[okfn-labs] Questions on data scraping tables within "picture" pdfs.

Daniel Lombraña González teleyinex at gmail.com
Fri Feb 8 08:17:03 UTC 2013


Dear Hans,

What you have described is something where some colleagues from Brazil are
already working and that could be done "easily" in PyBossa. If your data
forms have the same structure all the time, then, it is easier as all you
have to do is to ask the volunteers to fill a table that you will be
providing.

If the table changes from page to page, then, you will have to build a
complex solution :-) Basically, the project will involve to show the users
the PDF page (as an image or using this template created for transcribing
PDFs <http://crowdcrafting.org/app/pdftranscribe>) and then ask them to do
several things:

1.- Draw the table structure (you can use libraries like Raphael.JS for
this step, or implement your own for creating data grids that mimic the
table structure check datatables <http://www.datatables.net/>)
2.- Based on the answers of the users, you will be able to "automatically"
create the most voted structure for the current page and feed it to a next
app that will show the page and ask the users to fill in the data.

You can also, as several people have already suggested you, to run an OCR
previously in the pages that you want to analyze and then export the
created table by the software as a task in PyBossa, so the users could
validate the results of the OCR (or even fix them).
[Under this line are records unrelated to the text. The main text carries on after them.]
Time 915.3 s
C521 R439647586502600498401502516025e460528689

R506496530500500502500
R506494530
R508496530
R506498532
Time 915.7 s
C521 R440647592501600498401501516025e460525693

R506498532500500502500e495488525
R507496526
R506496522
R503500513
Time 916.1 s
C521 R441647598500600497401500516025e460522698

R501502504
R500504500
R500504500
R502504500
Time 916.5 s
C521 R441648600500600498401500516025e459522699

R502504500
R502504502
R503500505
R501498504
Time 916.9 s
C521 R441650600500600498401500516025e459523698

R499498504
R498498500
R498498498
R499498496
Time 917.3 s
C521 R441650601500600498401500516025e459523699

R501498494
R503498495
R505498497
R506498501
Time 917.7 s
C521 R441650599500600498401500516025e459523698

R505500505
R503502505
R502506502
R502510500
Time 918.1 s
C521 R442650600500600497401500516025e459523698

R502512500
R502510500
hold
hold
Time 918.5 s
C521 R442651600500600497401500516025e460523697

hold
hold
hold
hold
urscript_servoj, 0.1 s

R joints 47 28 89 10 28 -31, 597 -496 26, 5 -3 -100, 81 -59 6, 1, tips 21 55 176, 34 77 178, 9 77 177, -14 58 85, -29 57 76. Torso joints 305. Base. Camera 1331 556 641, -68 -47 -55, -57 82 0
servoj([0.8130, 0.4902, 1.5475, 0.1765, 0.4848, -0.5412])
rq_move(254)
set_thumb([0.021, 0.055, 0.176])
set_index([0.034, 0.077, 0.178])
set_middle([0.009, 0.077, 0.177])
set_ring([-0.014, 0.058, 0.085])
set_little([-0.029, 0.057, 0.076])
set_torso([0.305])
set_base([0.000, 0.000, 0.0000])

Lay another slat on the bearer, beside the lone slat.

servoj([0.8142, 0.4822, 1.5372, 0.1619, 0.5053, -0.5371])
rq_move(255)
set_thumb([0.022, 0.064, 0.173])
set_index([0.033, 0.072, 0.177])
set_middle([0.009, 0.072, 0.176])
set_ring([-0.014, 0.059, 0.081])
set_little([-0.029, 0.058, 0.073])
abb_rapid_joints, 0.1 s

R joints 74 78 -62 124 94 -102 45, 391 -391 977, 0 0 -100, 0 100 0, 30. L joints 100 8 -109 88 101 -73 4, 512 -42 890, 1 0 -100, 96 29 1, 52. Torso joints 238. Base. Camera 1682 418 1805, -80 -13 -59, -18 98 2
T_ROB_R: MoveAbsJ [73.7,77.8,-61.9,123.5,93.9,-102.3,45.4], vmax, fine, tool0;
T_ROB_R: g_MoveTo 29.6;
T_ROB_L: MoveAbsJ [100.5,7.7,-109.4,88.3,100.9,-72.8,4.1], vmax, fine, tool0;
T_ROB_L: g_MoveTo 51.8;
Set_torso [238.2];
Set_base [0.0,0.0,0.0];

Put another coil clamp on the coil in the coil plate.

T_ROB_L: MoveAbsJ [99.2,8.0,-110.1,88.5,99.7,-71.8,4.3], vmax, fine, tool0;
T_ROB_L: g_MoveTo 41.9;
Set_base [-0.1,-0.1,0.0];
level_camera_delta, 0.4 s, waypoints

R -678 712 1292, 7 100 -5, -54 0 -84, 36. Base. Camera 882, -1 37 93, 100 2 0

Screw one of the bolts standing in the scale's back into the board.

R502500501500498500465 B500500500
You can use in this
case PyBossa as a training system for your OCR if you want :-)

Using an OCR will help you if the data in the tables has a good structure,
the data is not handwritten, etc, etc. I would recommend you to test
several OCR algorithms, if you like the results then you will be done :-),
else you will need to think an hybrid solution of OCR + Humans or simply
Humans.

PyBossa will help you to send the pages to different users, so you can then
analyze the returned data by them and create a "canonical" solution (i.e.
the most voted structure, the most selected picture, etc.).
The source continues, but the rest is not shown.